TITRE II. - RÉGIME DISCIPLINAIRE ET PÉNAL.

20. Les relégués collectifs, dans les établissements de travail publics ou privés, sont soumis aux règles de discipline suivantes :
1° Sont punis disciplinairement les faits et actes ci-après : détention de toutes sommes d'argent ou valeurs quelconques, inconvenances, insolences, insultes ou menaces envers un agent ou un fonctionnaire, mutinerie ou rébellion, larcins, paresse ou mauvaise volonté au travail, refus d'obéir ou de travailler, ivresse, rixe, coups et violences entre relégués,lacération volontaire d'effets réglementaires, actes d'immoralité, jeu d'argent et généralement toutes infractions aux règlements ;
2° Les punitions disciplinaires infligées aux relégués sont les suivantes : 1° interdiction des suppléments de nourriture à la cantine ; 2° privation d'une partie du salaire n'excédant pas le fiers du produit total du travail ; 3° prison de nuit ; 4° cellule ; 5° cachot.
Les punitions prononcées pour une même faute ne peuvent dépasser un mois pour l'interdiction de la cantine, un mois pour la réduction de salaire, un mois pour la prison de nuit, un mois pour la cellule, quinze jours pour le cachot. En cas de nouvelle infraction dans les trois mois, ces punitions peuvent être doublées.

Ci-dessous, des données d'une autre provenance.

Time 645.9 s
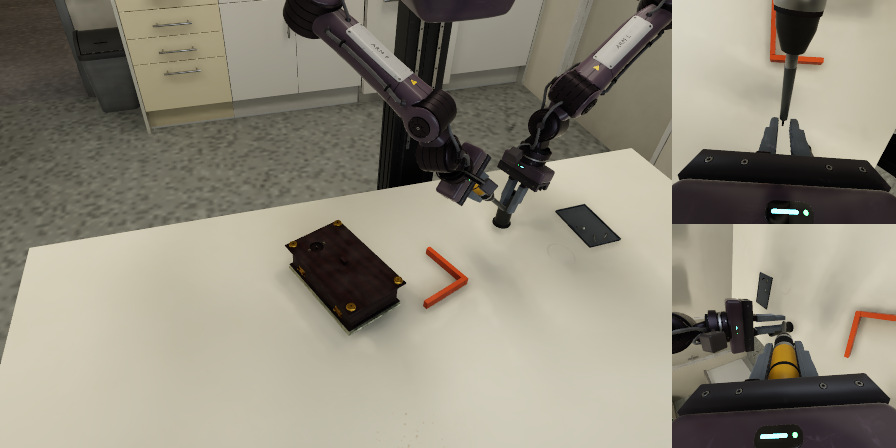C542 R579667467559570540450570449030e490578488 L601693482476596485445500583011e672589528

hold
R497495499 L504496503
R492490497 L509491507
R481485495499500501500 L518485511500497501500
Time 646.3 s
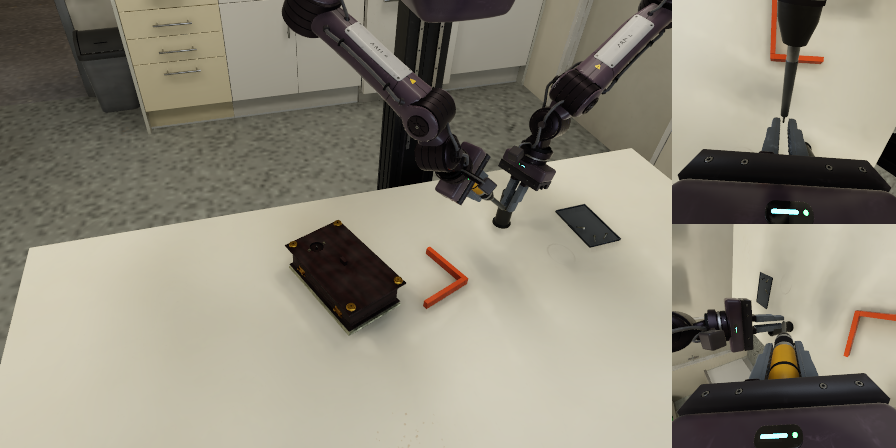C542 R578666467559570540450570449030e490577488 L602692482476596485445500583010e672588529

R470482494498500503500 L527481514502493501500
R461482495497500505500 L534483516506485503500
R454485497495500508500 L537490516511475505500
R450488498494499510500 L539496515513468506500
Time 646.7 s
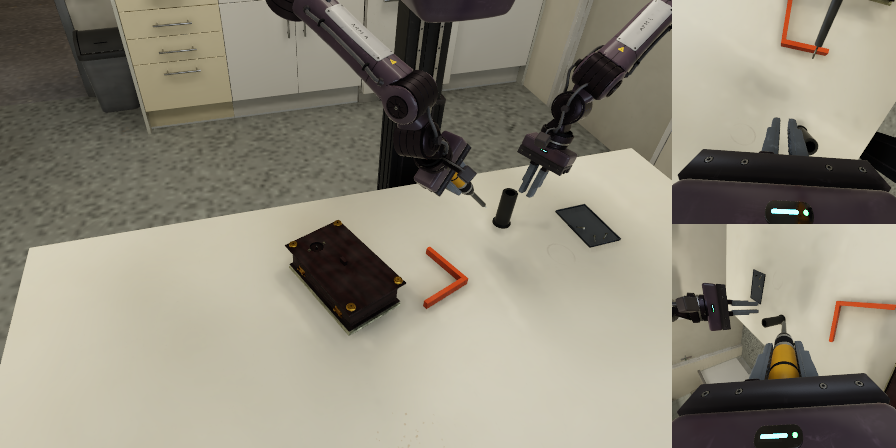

21. L'interdiction de supplément de nourriture à la cantine est infligée par les chefs de dépôt ou d'établissement de travail.
Sans préjudice des mesures nécessaires pour le bon ordre ou la sûreté, la privation de salaire, la prison, la cellule ou le cachot sont infligés par une commission disciplinaire instituée dans chaque établissement ou dépôt de relégués.
Cette commission est présidée par le fonctionnaire chef de la province ou du pénitencier désigné par le gouverneur ou par le résident supérieur. Le président est assisté de deux employés ou agents du pénitencier désignés par la même autorité.
Un agent de la province ou du pénitencier remplit les fonctions de greffier.
Le président interroge le relégué sur les faits qui lui sont reprochés et entend les personnes qui pourraient fournir des renseignements utiles. Le relégué est admis à présenter en dernier lieu ses explications. La décision est prise à la majorité des voix. Copie de la décision disciplinaire est adressée au chef de l'administration locale du lieu de la relégation et au procureur général, chef du service judiciaire.

22. Les lieux dans lesquels les relégués collectifs subissent la relégation sont les dépôts où ils sont
détenus au cours de leur transfèrement, les établissements de travail publics ou privés dans lesquels ils sont placés, les concessions qu'ils ont obtenues et sur lesquelles ils ont été autorisés à résider, et les domaines auxquels ils ont été autorisés à s'engager. Tout relégué qui s'est éloigné sans autorisation du lieu où il a été placé est réputé en état d'évasion douze heures après la constatation de sa disparition.

23. En Indo-Chine, quiconque fabriquera un faux livret, un faux certificat, un faux sauf-conduit, une
fausse autorisation ou toute autre fausse pièce d'identité de relégués ou falsifiera des livrets, certificats, sauf-conduits ou pièces d'identité originairement véritables, ou fera usage desdits livrets, certificats, sauf-conduits et pièces d'identité fabriqués ou falsifiés, sera puni d'un emprisonnement de six mois au moins et de trois ans au plus.

24. Les relégués collectifs sont justiciables du tribunal correctionnel pour les contraventions et délits qu'ils commettent. Les jugements sont rendus dans la forme ordinaire. L'appel des jugements correctionnels est jugé sur pièces, après que le condamné a été invité à fournir ses moyens de défense par écrit ou à se faire représenter ; l'arrêt est réputé contradictoire. La Cour peut, toutefois, lorsqu'elle le juge utile, ordonner la comparution personnelle des prévenus.
Les crimes commis par les relégués collectifs sont déférés à la cour criminelle jugeant sans le concours d'assesseurs. Lorsque la poursuite d'un crime comprend des individus non soumis à la relégation collective, tous les accusés indistinctement sont traduits devant la cour criminelle constituée conformément aux règles du droit commun.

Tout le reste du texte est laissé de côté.